SUBPROJECT - B6
Benthic pelagic N-cycling under shifting redox conditions and hydro-dynamical forcing
In contrast to the common understanding of continental margin sediments representing a major sink for fixed nitrogen, the Peruvian shelf- and upper slope were identified as major recycling sites for dissolved inorganic nitrogen during previous SFB 754 phases. A second major finding was that the benthic nitrogen turnover can be shifted out of steady state depending on the redox conditions of the bottom water. As a consequence, particular focus during the 3rd phase is on the in situ and ex situ experimental investigation of the effects of bottom water fluctuations and depletion of O2, NO3-, and NO2- on nitrogen loss and recycling pathways.

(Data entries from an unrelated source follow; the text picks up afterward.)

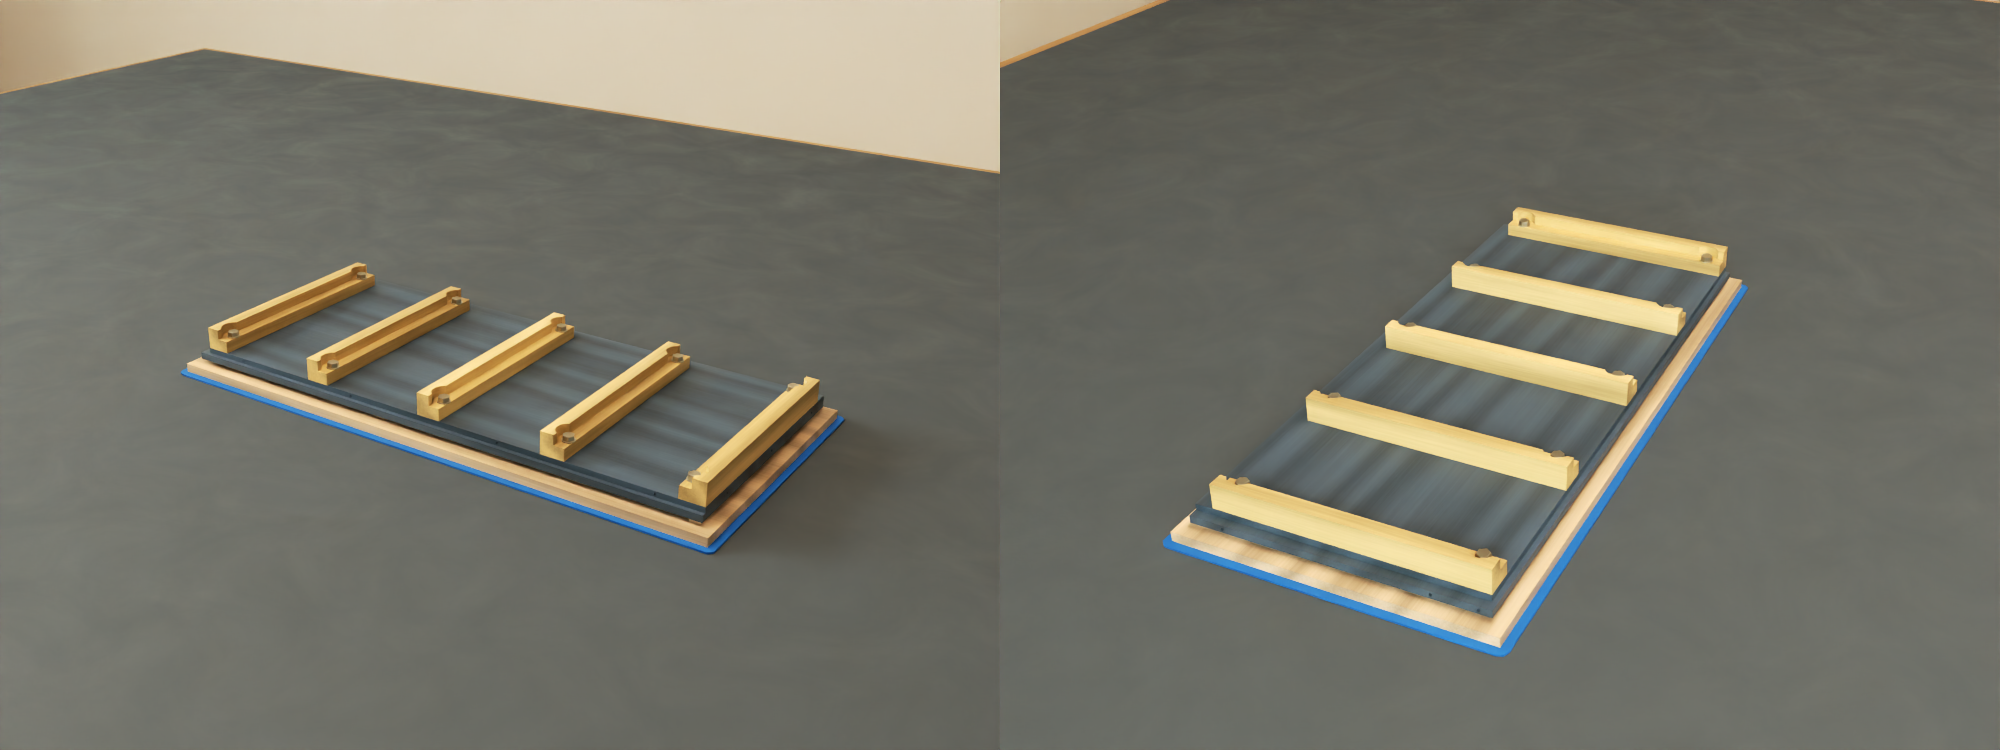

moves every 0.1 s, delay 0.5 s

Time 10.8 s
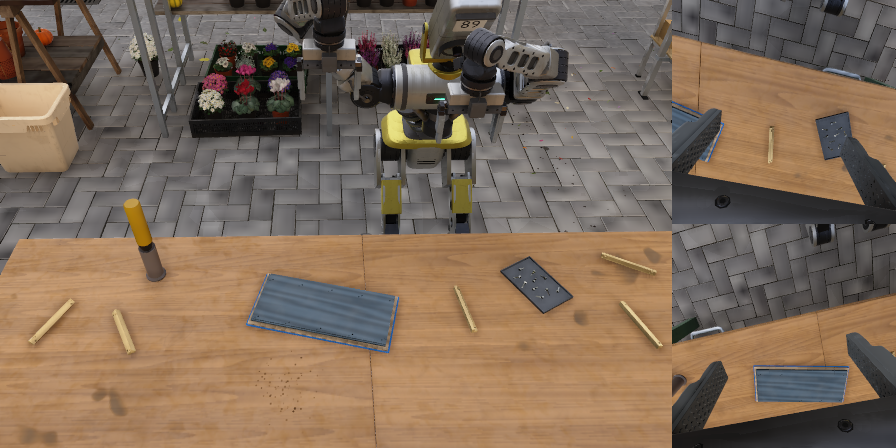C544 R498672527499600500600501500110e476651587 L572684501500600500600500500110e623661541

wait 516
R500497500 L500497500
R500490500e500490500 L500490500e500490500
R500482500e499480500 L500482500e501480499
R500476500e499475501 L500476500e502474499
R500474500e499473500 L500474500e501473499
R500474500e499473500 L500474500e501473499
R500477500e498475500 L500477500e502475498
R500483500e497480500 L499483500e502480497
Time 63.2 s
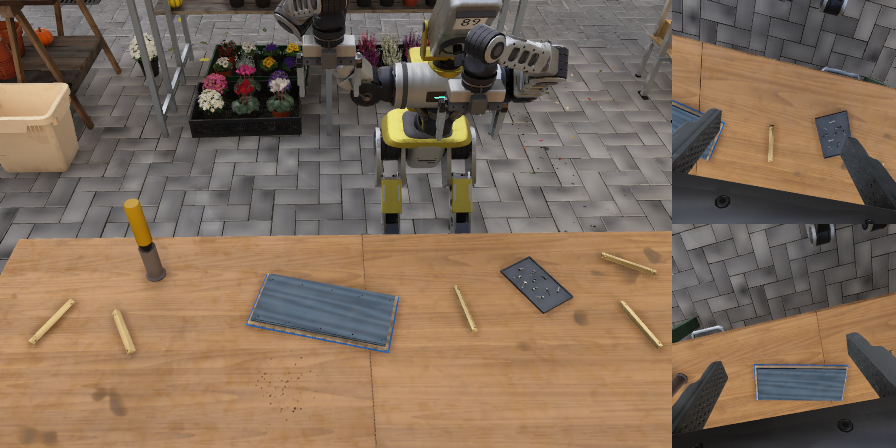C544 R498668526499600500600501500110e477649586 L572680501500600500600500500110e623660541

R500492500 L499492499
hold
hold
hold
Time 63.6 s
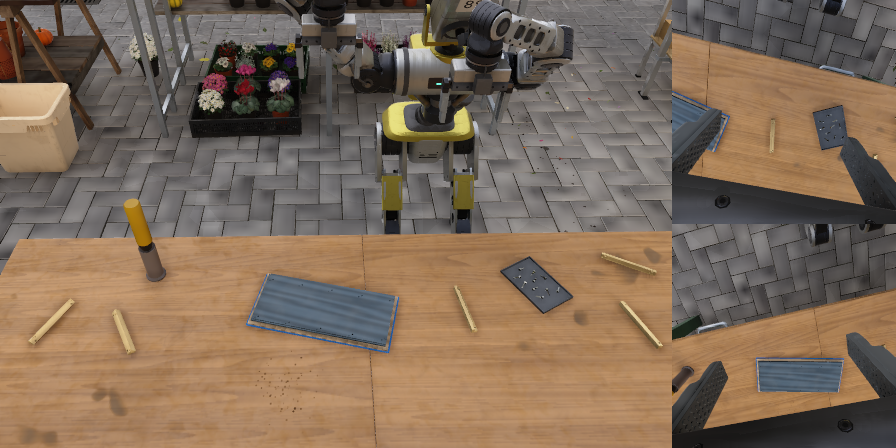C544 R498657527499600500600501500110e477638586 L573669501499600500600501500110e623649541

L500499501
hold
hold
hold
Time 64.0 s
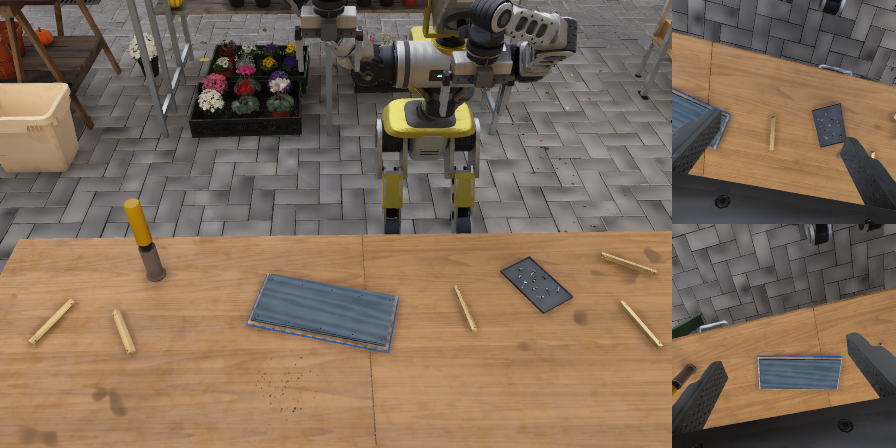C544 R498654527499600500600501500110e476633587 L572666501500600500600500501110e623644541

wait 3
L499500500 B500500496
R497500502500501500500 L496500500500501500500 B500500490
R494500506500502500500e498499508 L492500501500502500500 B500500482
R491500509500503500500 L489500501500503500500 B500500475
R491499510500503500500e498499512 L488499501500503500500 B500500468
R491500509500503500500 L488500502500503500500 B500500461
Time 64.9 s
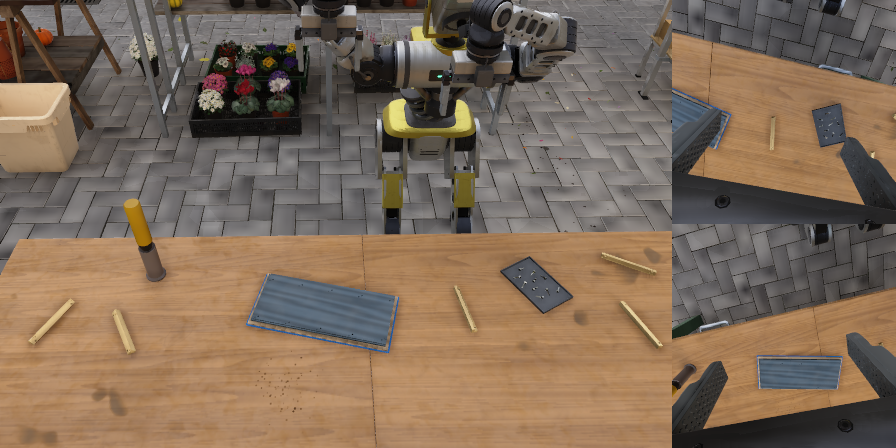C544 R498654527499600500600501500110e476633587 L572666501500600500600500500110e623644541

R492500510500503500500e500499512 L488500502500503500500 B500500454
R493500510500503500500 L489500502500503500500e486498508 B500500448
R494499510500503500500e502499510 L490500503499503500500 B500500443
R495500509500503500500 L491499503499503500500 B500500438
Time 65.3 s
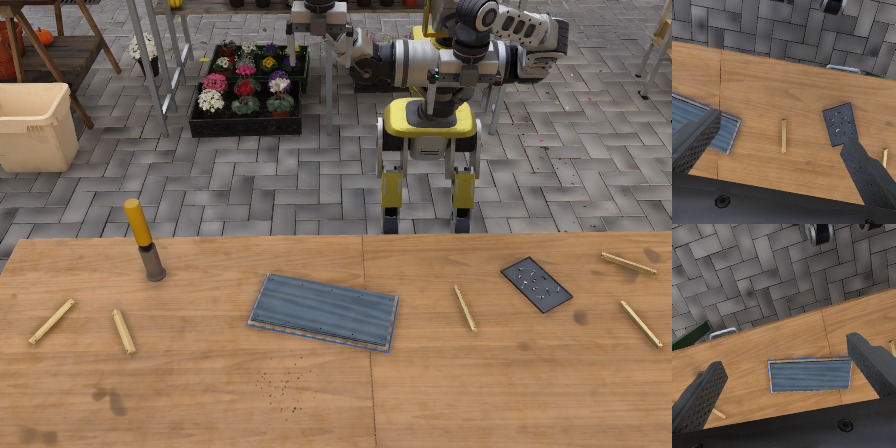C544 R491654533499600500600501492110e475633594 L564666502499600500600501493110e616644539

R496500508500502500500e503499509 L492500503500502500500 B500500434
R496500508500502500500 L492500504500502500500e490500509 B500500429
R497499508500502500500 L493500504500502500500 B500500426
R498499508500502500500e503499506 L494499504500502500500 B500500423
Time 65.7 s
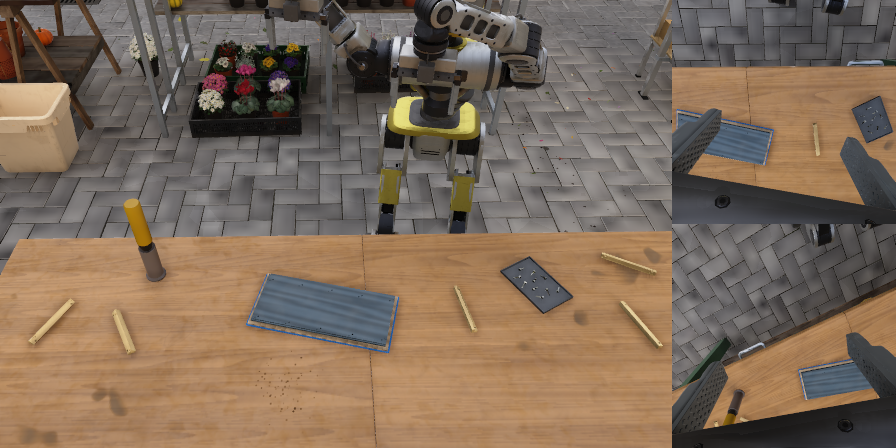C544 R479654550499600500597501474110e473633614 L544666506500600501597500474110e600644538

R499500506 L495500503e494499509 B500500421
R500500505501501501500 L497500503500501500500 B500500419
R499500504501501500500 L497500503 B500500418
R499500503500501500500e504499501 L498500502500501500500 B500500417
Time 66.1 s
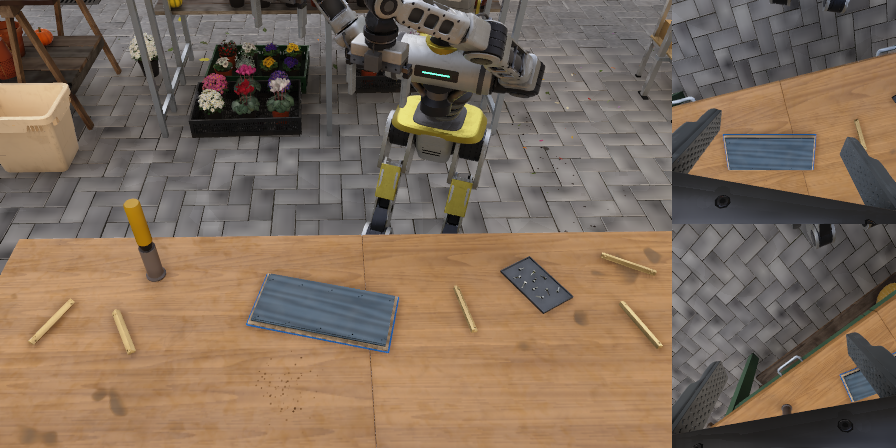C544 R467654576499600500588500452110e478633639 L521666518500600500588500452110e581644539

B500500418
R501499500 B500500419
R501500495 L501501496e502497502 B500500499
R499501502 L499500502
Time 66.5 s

It will be specifically addressed to what extent benthic N-fluxes are coupled and controlled by filamentous sulphide oxidizing bacteria Beggiatoa and Thioploca, which are ubiquitous on the Peruvian shelf and upper slope and how their vast internal storage of NO3- /NO2- could contribute to non-steady state conditions in the benthic N-cycle and how this affects the benthic-pelagic nutrient exchange. This requires the determination of the turnover rate of their internal NO3-/NO2- pools as well their storage capacity of sulphur in response to changing bottom water levels of electron acceptors. Furthermore, the determination of the timing of sulphidic events after stepwise depletion of O2, NO3-, and NO2- in the bottom water will be an essential part of the proposed study. There will be close collaboration with B7 that will decipher using foraminifera cultivation experiments their quantitative contribution to the benthic nitrogen turnover and N-loss as well as to B5 and B10 with regard to phosphorus and iron turnover. Results of the experiments will be used to develop the non-steady state model by B1 to provide a process-based interpretation of the data on different time scales.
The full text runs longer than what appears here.